Isn't it better to write down something you said as comment? Or is it quite trivial?

There is a chance the
transaction dropping the subscription fails due to network error etc
but we don't need to worry about it as reporting the subscription drop
is transactional.

Best Regards,
Hayato Kuroda
FUJITSU LIMITED

#4Melih Mutlu
m.melihmutlu@gmail.com
In reply to: Masahiko Sawada (#1)
Re: Subscription statistics are not dropped at DROP SUBSCRIPTION in some cases

Hi,

Masahiko Sawada <sawada.mshk@gmail.com>, 8 May 2023 Pzt, 10:24 tarihinde
şunu yazdı:

I've attached the patch. Feedback is very welcome.

Thanks for the patch, nice catch.
I can confirm that the issue exists on HEAD and gets resolved by this
patch. Also it looks like stats are really not affected if transaction
fails for some reason, as you explained.
IMO, the patch will be OK after commit message is added.

Thanks,
--
Melih Mutlu
Microsoft

#5Masahiko Sawada
sawada.mshk@gmail.com
In reply to: Melih Mutlu (#4)
Re: Subscription statistics are not dropped at DROP SUBSCRIPTION in some cases

On Wed, May 10, 2023 at 8:58 PM Melih Mutlu <m.melihmutlu@gmail.com> wrote:

Hi,

Masahiko Sawada <sawada.mshk@gmail.com>, 8 May 2023 Pzt, 10:24 tarihinde şunu yazdı:

I've attached the patch. Feedback is very welcome.

Thanks for the patch, nice catch.
I can confirm that the issue exists on HEAD and gets resolved by this patch. Also it looks like stats are really not affected if transaction fails for some reason, as you explained.
IMO, the patch will be OK after commit message is added.

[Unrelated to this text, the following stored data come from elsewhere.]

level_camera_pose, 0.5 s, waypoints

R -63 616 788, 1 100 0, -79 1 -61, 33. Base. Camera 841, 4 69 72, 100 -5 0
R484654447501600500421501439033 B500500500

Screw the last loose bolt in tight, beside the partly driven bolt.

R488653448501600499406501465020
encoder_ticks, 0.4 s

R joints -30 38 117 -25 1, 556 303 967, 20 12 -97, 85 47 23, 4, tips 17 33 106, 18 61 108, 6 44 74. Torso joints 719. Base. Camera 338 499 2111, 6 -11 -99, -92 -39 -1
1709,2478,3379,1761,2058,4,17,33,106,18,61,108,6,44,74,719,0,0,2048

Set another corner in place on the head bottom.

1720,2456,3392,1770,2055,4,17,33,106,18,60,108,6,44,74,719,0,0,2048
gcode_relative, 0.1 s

Thank you for reviewing the patch. I'll push the patch early next
week, barring any objections.

Regards,

--
Masahiko Sawada
Amazon Web Services: https://aws.amazon.com

#6Masahiko Sawada
sawada.mshk@gmail.com
In reply to: Masahiko Sawada (#5)
1 attachment(s)
Re: Subscription statistics are not dropped at DROP SUBSCRIPTION in some cases

On Thu, May 11, 2023 at 5:12 PM Masahiko Sawada <sawada.mshk@gmail.com> wrote:

On Wed, May 10, 2023 at 8:58 PM Melih Mutlu <m.melihmutlu@gmail.com> wrote:

Hi,

Masahiko Sawada <sawada.mshk@gmail.com>, 8 May 2023 Pzt, 10:24 tarihinde şunu yazdı:

I've attached the patch. Feedback is very welcome.

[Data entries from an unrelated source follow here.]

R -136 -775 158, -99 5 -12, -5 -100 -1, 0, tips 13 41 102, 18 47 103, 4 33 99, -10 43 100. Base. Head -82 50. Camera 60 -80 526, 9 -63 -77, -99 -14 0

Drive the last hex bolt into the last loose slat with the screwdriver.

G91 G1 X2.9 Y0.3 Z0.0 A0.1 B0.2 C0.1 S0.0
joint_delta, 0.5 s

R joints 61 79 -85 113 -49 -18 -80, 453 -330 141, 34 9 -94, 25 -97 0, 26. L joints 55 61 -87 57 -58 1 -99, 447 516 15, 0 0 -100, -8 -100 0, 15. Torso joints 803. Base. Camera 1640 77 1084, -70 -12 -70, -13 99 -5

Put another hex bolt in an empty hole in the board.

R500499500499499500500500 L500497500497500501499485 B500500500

Thanks for the patch, nice catch.
I can confirm that the issue exists on HEAD and gets resolved by this patch. Also it looks like stats are really not affected if transaction fails for some reason, as you explained.
IMO, the patch will be OK after commit message is added.

Thank you for reviewing the patch. I'll push the patch early next
week, barring any objections.

After thinking more about it, I realized that this is not a problem
specific to HEAD. ISTM the problem is that by commit 7b64e4b3, we drop
the stats entry of subscription that is not associated with a
replication slot for apply worker, but we missed the case where the
subscription is not associated with both replication slots for apply
and tablesync. So IIUC we should backpatch it down to 15.

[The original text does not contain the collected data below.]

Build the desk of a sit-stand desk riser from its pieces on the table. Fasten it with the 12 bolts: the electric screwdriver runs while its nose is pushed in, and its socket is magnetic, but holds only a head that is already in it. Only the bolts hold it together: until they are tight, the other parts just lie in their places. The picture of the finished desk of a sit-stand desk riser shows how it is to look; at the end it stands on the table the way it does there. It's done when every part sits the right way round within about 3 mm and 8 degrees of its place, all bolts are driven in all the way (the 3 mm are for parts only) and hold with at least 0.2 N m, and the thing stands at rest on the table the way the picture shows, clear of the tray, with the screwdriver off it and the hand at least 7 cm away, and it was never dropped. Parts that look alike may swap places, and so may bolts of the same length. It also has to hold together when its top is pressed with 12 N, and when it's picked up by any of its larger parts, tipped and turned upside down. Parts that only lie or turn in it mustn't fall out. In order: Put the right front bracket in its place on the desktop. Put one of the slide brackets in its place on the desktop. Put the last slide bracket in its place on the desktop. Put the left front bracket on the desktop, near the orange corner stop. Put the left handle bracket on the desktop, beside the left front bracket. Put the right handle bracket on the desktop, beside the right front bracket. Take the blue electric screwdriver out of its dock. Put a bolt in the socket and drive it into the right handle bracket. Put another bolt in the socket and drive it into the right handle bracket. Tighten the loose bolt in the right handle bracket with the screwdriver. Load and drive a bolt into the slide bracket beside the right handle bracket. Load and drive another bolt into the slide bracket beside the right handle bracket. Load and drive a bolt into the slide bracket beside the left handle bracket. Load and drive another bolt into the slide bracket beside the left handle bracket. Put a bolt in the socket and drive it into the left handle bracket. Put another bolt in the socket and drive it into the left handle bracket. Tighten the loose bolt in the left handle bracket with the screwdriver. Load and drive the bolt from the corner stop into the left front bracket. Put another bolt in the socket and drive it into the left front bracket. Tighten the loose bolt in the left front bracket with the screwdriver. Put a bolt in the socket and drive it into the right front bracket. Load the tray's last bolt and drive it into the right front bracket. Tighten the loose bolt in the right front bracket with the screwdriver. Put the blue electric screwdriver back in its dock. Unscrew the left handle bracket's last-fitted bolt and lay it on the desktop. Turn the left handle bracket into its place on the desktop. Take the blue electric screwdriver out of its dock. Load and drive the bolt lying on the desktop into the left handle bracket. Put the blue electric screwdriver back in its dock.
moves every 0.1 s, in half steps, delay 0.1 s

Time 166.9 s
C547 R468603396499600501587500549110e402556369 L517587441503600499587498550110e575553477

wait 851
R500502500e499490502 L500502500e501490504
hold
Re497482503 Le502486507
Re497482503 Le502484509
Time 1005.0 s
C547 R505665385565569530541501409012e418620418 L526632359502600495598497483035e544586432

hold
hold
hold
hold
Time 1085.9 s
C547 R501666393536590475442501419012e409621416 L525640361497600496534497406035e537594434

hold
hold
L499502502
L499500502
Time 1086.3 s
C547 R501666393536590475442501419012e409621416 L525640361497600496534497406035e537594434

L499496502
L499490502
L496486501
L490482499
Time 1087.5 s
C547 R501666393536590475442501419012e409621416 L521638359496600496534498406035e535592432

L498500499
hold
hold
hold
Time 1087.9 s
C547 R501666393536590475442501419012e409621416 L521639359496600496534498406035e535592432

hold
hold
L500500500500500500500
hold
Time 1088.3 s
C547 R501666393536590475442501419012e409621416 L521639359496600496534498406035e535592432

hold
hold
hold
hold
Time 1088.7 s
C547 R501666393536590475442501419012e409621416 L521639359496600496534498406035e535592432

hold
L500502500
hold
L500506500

Since in pg15, since we don't create the subscription stats at CREATE
SUBSCRIPTION time but do when the first error is reported, we cannot
rely on the regression test suite. Also, to check if the subscription
stats is surely removed, using pg_stat_have_stats() is clearer. So I
added a test case to TAP tests (026_stats.pl).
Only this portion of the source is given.